To setup the finder streetview data use (note this will take about a day and use up 500G of disk space):
I=$INPUT_DIR/TaiwanStreetView/imgs/
O=$DATA_DIR/streetview/
mkdir $O
for j in $I/*/; do
for i in $j/*.jpg; do
if [ ! -f $O/$(basename $i) ]; then
convert $i -resize 320x200 -quality 99 $O/$(basename $i);
fi
done
done
for flickr use (this doesn't store all the image for some reason):
I=$INPUT_DIR/TaiwanFlickr/
O=$DATA_DIR/flickr/
for D in $I/meta/*/; do
DD=${D/meta/imgs}
for i in $D/*; do
IM_N=$DD/$(cut -d , -f 1 $i | tail -n1 | sed -e 's/"//g')_z.jpg
OUT_N=$(basename ${i/-meta.csv/_img.jpg})
if [ -e $IM_N ]; then
convert $IM_N -resize 320x320 -quality 99 $O/$OUT_N;
fi
done
done
Once this is complete we should split the dataset into training and testing.
N_TEST=65536
ls $DATA_DIR/streetview/ > $DATA_DIR/streetview.txt
shuf $DATA_DIR/streetview.txt > $DATA_DIR/streetview_shuf.txt
head -n -$N_TEST $DATA_DIR/streetview_shuf.txt > $DATA_DIR/streetview_train.txt
tail -n $N_TEST $DATA_DIR/streetview_shuf.txt > $DATA_DIR/streetview_test.txt
Cluster setup
With this all the files are setup.
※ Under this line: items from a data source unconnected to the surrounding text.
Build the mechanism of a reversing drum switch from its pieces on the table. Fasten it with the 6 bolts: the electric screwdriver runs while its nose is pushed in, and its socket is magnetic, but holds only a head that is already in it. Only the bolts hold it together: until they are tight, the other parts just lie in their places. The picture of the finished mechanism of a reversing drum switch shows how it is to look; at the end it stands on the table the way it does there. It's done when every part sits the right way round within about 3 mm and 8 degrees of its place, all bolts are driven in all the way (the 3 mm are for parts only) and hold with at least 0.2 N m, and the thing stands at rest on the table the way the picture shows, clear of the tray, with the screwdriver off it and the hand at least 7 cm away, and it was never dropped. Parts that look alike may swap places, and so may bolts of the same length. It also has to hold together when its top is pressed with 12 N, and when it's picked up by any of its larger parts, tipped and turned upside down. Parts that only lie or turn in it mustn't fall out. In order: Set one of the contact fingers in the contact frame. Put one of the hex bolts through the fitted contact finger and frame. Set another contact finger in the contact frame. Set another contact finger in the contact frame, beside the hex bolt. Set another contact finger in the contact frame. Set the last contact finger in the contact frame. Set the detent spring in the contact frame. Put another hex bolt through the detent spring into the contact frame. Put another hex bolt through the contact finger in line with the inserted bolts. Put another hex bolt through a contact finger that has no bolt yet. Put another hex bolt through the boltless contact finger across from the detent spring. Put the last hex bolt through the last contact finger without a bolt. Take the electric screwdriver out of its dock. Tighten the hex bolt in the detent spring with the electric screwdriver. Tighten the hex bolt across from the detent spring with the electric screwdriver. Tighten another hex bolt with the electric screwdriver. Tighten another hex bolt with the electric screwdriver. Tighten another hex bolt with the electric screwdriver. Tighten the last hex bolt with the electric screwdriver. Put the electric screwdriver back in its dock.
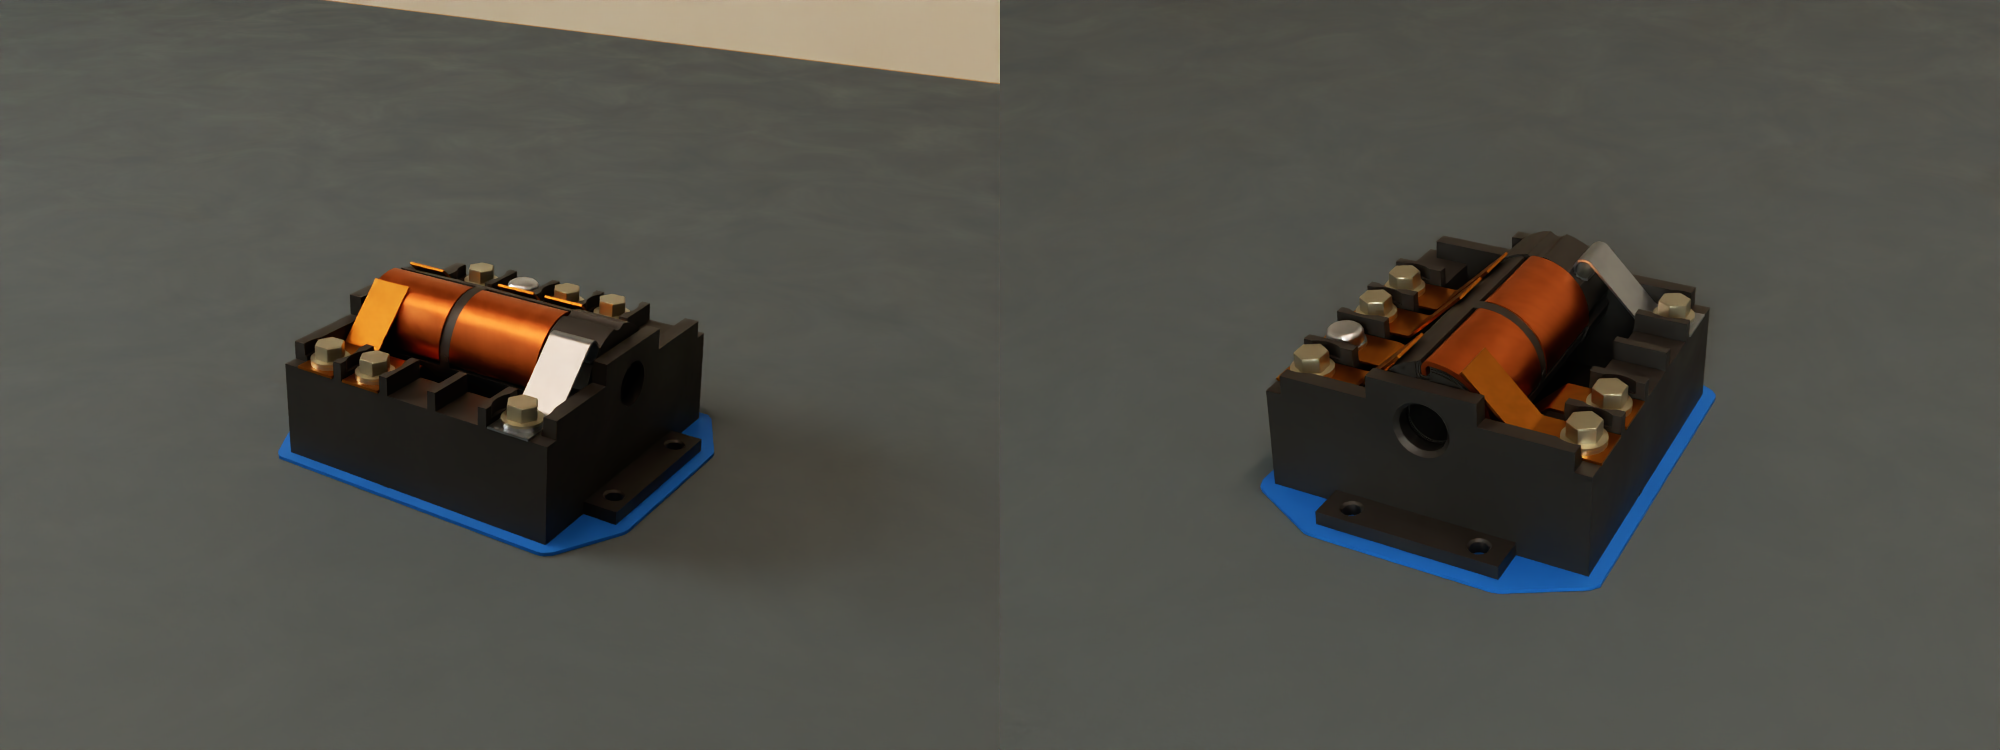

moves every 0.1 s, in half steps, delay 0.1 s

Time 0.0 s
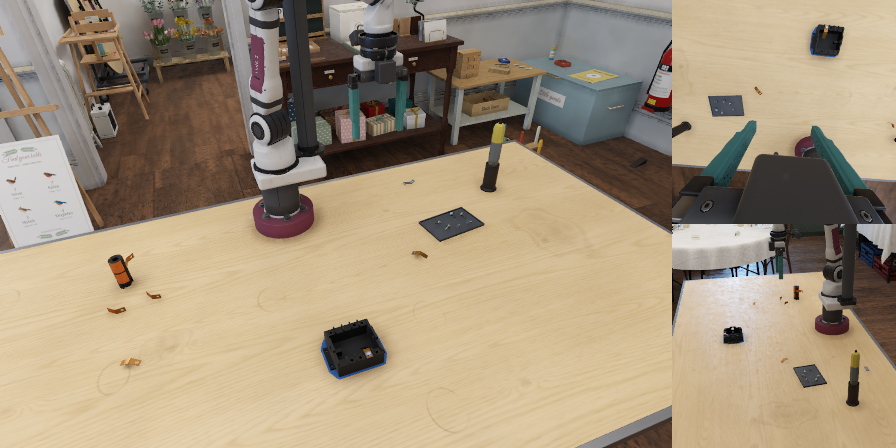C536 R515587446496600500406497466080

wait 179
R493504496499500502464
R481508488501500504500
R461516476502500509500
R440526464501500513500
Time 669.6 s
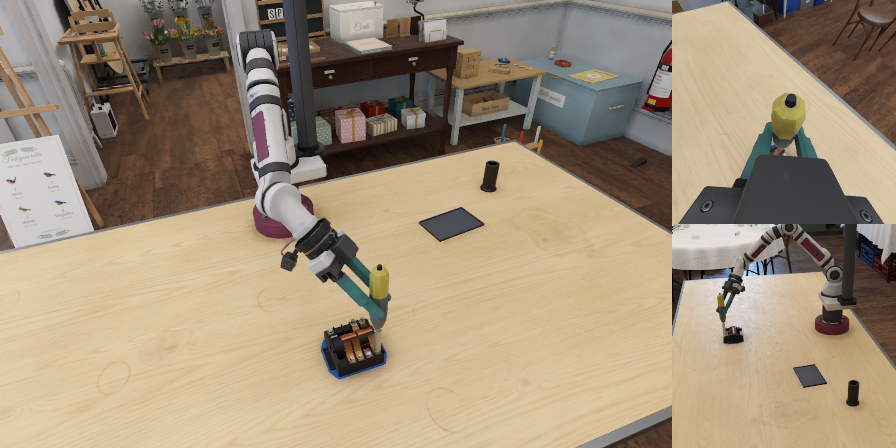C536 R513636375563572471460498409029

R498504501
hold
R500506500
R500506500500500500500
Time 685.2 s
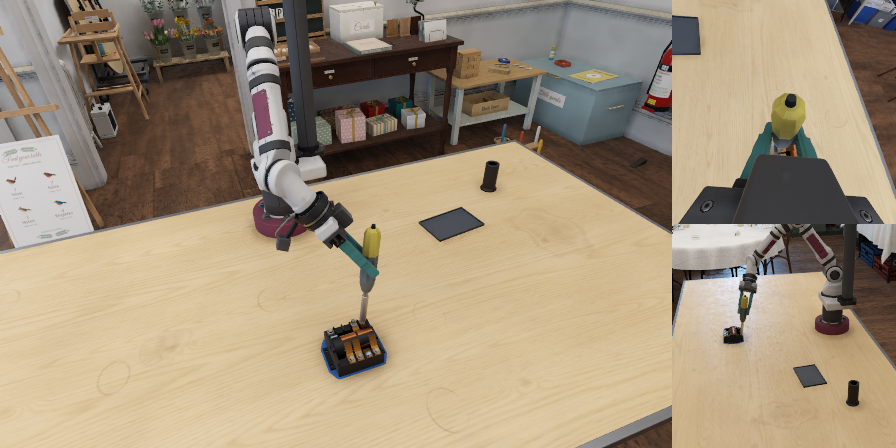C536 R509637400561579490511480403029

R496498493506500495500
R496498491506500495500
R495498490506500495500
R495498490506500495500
We can now start by clustering the coordinates
python3 src/cluster.py -n 100 --file-list $DATA_DIR/streetview_train.txt $DATA_DIR/clusters.npy
Training
To train a model use
train.py --clusters $DATA_DIR/clusters.npy --file-list $DATA_DIR/streetview_train.txt --file-base-dir $DATA_DIR/streetview/
Optional arguments:
--initial-weights path/to/VGG16.caffemodel.h5
(can be downloaded from here)--num-gpu -1
for multi-gpu training
Then the only thing left to do is wait for a few days and monitor the training in tensorboard.